Wednesday, September 22, 2021

Increase the proportion of loans to low-credit borrowers to 30%

The government will expand the portion of credit loans to medium and low-credit banks by more than 30%, and cut the Sunshine Loan 17 interest rate by 2 percentage points for the lowest-credit borrowers.

“We will launch the Sunshine Loan 15 by supplying safety net loan III, an alternative product for existing high-interest loans, which exceeds 20% a year, to ease the burden on ordinary people, down 2 percentage points from 17.9% by 2 percentage points,” said Lee Eok-won, the first vice minister of the Ministry of Strategy and Finance, attending the ” Innovation Growth Strategy Meeting and Policy Inspection Meeting and the Korea Version New Deal Inspection Meeting and Price Relations Vice Ministers’ Meeting” held at the Seoul Government Complex on the 9th.
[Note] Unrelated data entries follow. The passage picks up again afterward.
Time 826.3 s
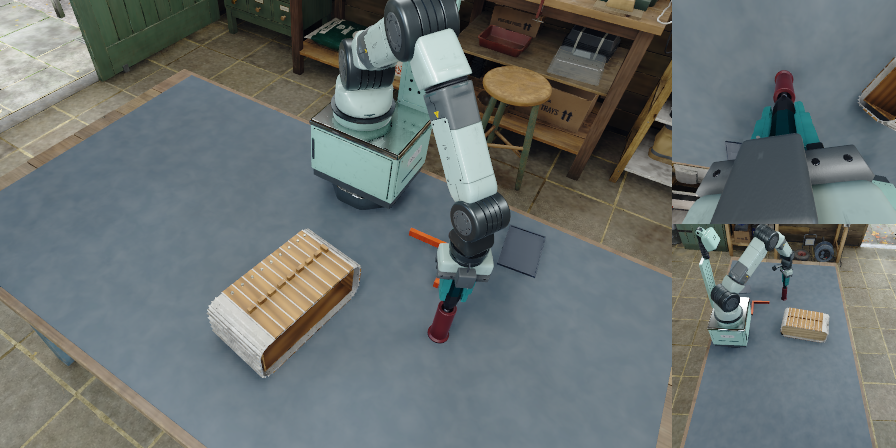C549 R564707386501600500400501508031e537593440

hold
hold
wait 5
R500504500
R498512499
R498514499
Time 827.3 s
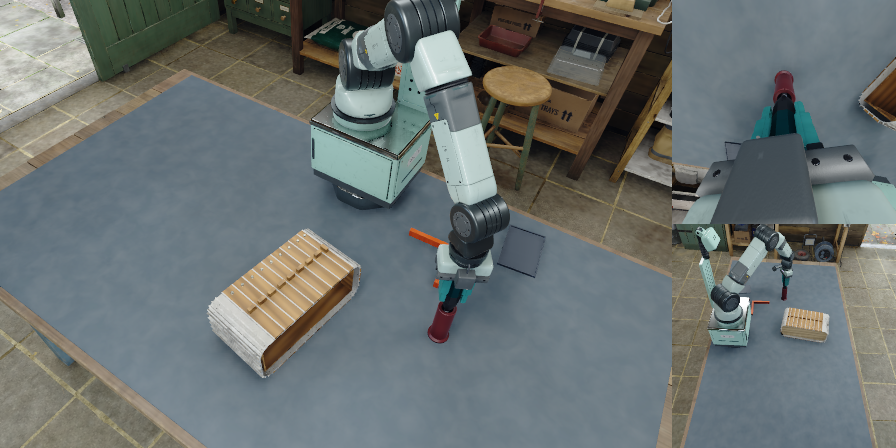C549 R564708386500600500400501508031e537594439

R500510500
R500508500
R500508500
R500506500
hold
This is the second measure of pressure from the financial authorities following the Financial Services Commission’s announcement earlier in May that it would penalize Internet banks in approving and licensing 폰테크 new businesses if they do not raise the portion of loans to mid- and low-credit borrowers among credit loans from 12 percent at the time to more than 30 percent at the end of 2023.

“We will revise the requirements so that medium-interest loans are supplied mainly to mid- and low-credit borrowers,” vice-minister Lee said. “We will give incentives such as lowering the ceiling on brokerage fees by 1 percentage point and selecting the best lenders for the working class to allow bank loans.”.

On the same day, the government announced its plan to do its best to enhance financial accessibility for ordinary people by supporting the repayment of low interest rates by establishing an alternative loan infrastructure for the entire () financial sector that allows non-face-to-face and one-stop alternative loans, while operating a four-month pan-government special eradication period until October.

“We think there will be a balloon effect after the DSR expansion, but we need to know over time how much it will be distributed by each industry,” an official from the financial sector said. “There is no significant change in figures because loans actually take at least a few days to weeks to execute loans compared to deposits. We need more time to be reflected in the market.”.

“Compared to other financial companies, there are no other credit policies and government policies are changing, so it is necessary to respond flexibly,” another official from the mutual financial sector said. “Other than that, the total amount of loans itself is large, so risk management is important.”.

The total credit of savings banks also reached 77.6 trillion won last year, up 19.4 percent (12.6 trillion won) from 65 trillion won a year earlier. Among them, household loans rose 21.1% (5.5 trillion won) to 31.6 trillion won, with credit loans at the center, while corporate loans jumped 16.1% (6 trillion won) to 43.2 trillion won.

However, there are as many concerns as increased loans. An official at a savings bank said, “Since the legal maximum interest rate has been lowered to 20 percent and savings banks have total regulations, it is honestly difficult to increase loans until the third quarter of this year, but we don’t know how aggressive operation will be carried out in the fourth quarter, but at the moment, we don’t know how big the risk will be.”.